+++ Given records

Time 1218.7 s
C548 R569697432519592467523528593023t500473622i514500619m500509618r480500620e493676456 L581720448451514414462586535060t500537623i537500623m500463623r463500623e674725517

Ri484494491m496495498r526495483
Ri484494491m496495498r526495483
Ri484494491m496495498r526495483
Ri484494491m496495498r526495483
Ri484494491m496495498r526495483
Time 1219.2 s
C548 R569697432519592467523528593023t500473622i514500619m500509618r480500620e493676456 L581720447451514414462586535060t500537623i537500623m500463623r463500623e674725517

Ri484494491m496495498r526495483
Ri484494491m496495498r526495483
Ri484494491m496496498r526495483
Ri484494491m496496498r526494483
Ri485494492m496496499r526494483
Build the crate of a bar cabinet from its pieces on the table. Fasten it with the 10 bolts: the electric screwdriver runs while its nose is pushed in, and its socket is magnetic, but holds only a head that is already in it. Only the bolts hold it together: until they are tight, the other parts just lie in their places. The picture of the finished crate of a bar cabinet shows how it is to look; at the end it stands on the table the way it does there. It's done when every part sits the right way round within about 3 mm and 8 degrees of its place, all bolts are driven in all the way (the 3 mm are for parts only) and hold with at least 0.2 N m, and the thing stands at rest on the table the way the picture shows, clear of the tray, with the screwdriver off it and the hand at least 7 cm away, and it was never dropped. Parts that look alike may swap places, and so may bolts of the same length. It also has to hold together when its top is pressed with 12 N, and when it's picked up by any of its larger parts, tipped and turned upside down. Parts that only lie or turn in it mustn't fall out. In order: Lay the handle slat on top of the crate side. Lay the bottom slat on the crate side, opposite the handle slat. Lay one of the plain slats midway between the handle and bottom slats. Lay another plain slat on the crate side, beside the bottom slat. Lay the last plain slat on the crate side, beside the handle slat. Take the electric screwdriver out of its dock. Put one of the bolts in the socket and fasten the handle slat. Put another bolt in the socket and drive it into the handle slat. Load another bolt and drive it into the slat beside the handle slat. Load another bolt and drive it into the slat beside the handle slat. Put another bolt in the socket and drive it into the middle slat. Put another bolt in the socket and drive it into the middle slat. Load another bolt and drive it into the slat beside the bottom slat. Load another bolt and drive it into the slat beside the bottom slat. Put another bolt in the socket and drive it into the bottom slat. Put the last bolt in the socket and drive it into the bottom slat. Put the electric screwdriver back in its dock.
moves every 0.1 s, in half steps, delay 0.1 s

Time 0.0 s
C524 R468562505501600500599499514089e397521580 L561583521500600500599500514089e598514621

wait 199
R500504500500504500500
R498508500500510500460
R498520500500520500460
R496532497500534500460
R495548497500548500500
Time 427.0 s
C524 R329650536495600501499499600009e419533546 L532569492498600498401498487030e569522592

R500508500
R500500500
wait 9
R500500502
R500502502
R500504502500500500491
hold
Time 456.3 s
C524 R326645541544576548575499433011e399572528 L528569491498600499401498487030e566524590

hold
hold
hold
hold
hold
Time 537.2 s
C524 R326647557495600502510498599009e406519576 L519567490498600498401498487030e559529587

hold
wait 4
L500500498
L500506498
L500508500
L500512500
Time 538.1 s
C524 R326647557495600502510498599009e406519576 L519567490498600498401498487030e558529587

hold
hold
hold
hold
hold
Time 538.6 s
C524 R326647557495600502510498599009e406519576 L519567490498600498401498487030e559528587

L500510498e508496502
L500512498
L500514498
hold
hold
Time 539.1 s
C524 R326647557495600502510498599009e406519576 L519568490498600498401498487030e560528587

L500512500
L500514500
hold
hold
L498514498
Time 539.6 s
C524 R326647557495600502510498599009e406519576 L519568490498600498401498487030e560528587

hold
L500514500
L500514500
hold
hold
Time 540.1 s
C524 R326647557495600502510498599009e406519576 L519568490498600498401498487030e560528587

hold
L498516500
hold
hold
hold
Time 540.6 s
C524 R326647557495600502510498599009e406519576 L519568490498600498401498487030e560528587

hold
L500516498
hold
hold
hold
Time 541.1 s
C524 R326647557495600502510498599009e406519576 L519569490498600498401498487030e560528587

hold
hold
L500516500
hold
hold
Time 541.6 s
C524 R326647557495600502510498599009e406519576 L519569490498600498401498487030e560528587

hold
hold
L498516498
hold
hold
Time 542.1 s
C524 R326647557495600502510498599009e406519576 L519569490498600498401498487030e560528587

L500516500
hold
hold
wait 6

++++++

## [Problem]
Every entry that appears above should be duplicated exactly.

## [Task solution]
Time 1218.7 s
C548 R569697432519592467523528593023t500473622i514500619m500509618r480500620e493676456 L581720448451514414462586535060t500537623i537500623m500463623r463500623e674725517

Ri484494491m496495498r526495483
Ri484494491m496495498r526495483
Ri484494491m496495498r526495483
Ri484494491m496495498r526495483
Ri484494491m496495498r526495483
Time 1219.2 s
C548 R569697432519592467523528593023t500473622i514500619m500509618r480500620e493676456 L581720447451514414462586535060t500537623i537500623m500463623r463500623e674725517

Ri484494491m496495498r526495483
Ri484494491m496495498r526495483
Ri484494491m496496498r526495483
Ri484494491m496496498r526494483
Ri485494492m496496499r526494483
Build the crate of a bar cabinet from its pieces on the table. Fasten it with the 10 bolts: the electric screwdriver runs while its nose is pushed in, and its socket is magnetic, but holds only a head that is already in it. Only the bolts hold it together: until they are tight, the other parts just lie in their places. The picture of the finished crate of a bar cabinet shows how it is to look; at the end it stands on the table the way it does there. It's done when every part sits the right way round within about 3 mm and 8 degrees of its place, all bolts are driven in all the way (the 3 mm are for parts only) and hold with at least 0.2 N m, and the thing stands at rest on the table the way the picture shows, clear of the tray, with the screwdriver off it and the hand at least 7 cm away, and it was never dropped. Parts that look alike may swap places, and so may bolts of the same length. It also has to hold together when its top is pressed with 12 N, and when it's picked up by any of its larger parts, tipped and turned upside down. Parts that only lie or turn in it mustn't fall out. In order: Lay the handle slat on top of the crate side. Lay the bottom slat on the crate side, opposite the handle slat. Lay one of the plain slats midway between the handle and bottom slats. Lay another plain slat on the crate side, beside the bottom slat. Lay the last plain slat on the crate side, beside the handle slat. Take the electric screwdriver out of its dock. Put one of the bolts in the socket and fasten the handle slat. Put another bolt in the socket and drive it into the handle slat. Load another bolt and drive it into the slat beside the handle slat. Load another bolt and drive it into the slat beside the handle slat. Put another bolt in the socket and drive it into the middle slat. Put another bolt in the socket and drive it into the middle slat. Load another bolt and drive it into the slat beside the bottom slat. Load another bolt and drive it into the slat beside the bottom slat. Put another bolt in the socket and drive it into the bottom slat. Put the last bolt in the socket and drive it into the bottom slat. Put the electric screwdriver back in its dock.
moves every 0.1 s, in half steps, delay 0.1 s

Time 0.0 s
C524 R468562505501600500599499514089e397521580 L561583521500600500599500514089e598514621

wait 199
R500504500500504500500
R498508500500510500460
R498520500500520500460
R496532497500534500460
R495548497500548500500
Time 427.0 s
C524 R329650536495600501499499600009e419533546 L532569492498600498401498487030e569522592

R500508500
R500500500
wait 9
R500500502
R500502502
R500504502500500500491
hold
Time 456.3 s
C524 R326645541544576548575499433011e399572528 L528569491498600499401498487030e566524590

hold
hold
hold
hold
hold
Time 537.2 s
C524 R326647557495600502510498599009e406519576 L519567490498600498401498487030e559529587

hold
wait 4
L500500498
L500506498
L500508500
L500512500
Time 538.1 s
C524 R326647557495600502510498599009e406519576 L519567490498600498401498487030e558529587

hold
hold
hold
hold
hold
Time 538.6 s
C524 R326647557495600502510498599009e406519576 L519567490498600498401498487030e559528587

L500510498e508496502
L500512498
L500514498
hold
hold
Time 539.1 s
C524 R326647557495600502510498599009e406519576 L519568490498600498401498487030e560528587

L500512500
L500514500
hold
hold
L498514498
Time 539.6 s
C524 R326647557495600502510498599009e406519576 L519568490498600498401498487030e560528587

hold
L500514500
L500514500
hold
hold
Time 540.1 s
C524 R326647557495600502510498599009e406519576 L519568490498600498401498487030e560528587

hold
L498516500
hold
hold
hold
Time 540.6 s
C524 R326647557495600502510498599009e406519576 L519568490498600498401498487030e560528587

hold
L500516498
hold
hold
hold
Time 541.1 s
C524 R326647557495600502510498599009e406519576 L519569490498600498401498487030e560528587

hold
hold
L500516500
hold
hold
Time 541.6 s
C524 R326647557495600502510498599009e406519576 L519569490498600498401498487030e560528587

hold
hold
L498516498
hold
hold
Time 542.1 s
C524 R326647557495600502510498599009e406519576 L519569490498600498401498487030e560528587

L500516500
hold
hold
wait 6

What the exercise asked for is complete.